There are several key differences between micropool’s behavior and rayon, for instance:

  1. The outer call to join occurs on an external thread. With rayon, this call would simply block and the main thread would wait for pool threads to finish both halves of join. With micropool, the external thread helps.
  2. Because the calling thread always helps complete its work, progress on a synchronous task never stalls. In contrast, if the rayon thread pool is saturated with tasks, the call to join might be long and unpredictable - the rayon workers would need to finish their current tasks first, even if those tasks are unrelated.
  3. When the external thread finishes its work, and is blocking on the result of join, there is other work available: the background_task. In this case, completion of background_task is not required for join to return. As such, the external thread will never run it. In contrast, if a rayon thread is blocked, it may run unrelated work in the meantime, so it may take a long/unpredictable amount of time before control flow returns from the join.
  4. Worker threads will always help with synchronous work (like join) before processing asynchronous tasks created via spawn.
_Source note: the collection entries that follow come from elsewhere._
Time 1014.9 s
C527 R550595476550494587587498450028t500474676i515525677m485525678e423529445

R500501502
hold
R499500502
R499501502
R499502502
This natural separation of foreground and background work ensures that the most important foreground tasks - like per-frame rendering or physics in a agame engine - happen first.
  5. According to Dennis Gustafsson, workers that spin while waiting for new tasks sometimes perform better than workers that sleep. When many short tasks are scheduled, the overhead of operating system calls for sleeping can outweight the wasted compute. micropool compensates for this by spinning threads before they sleep.

Modules§

iter
Iterator adaptors to define parallel pipelines more conveniently.

Structs§

OwnedTask
A task whose result is exclusively owned by the caller.
SharedTask
A clonable task whose result can be shared by reference.
ThreadPool
Represents a user-created thread pool.
ThreadPoolBuilder
Determines how a thread pool will behave.

Functions§

join
Takes two closures and potentially runs them in parallel. It returns a pair of the results from those closures.
num_threads
The total number of worker threads in the current pool.
spawn_owned
Spawns an asynchronous task on the current thread pool. The returned handle can be used to obtain the result.
spawn_shared
Spawns a shared asynchronous task on the current thread pool. The returned handle can be used to obtain the result.
split_by
Execute paralight iterators by batching elements. Every iterator will be broken up into chunks separate work units, which may be processed in parallel.
split_by_threads
Execute paralight iterators by batching elements. Every iterator will be broken up into N separate work units, where N is the number of pool threads. Each unit may be processed in parallel.
split_per
Execute paralight iterators by batching elements. Each group of chunk_size elements may be processed by a single thread.
split_per_item
Execute paralight iterators with maximal parallelism. Every iterator item may be processed on a separate thread.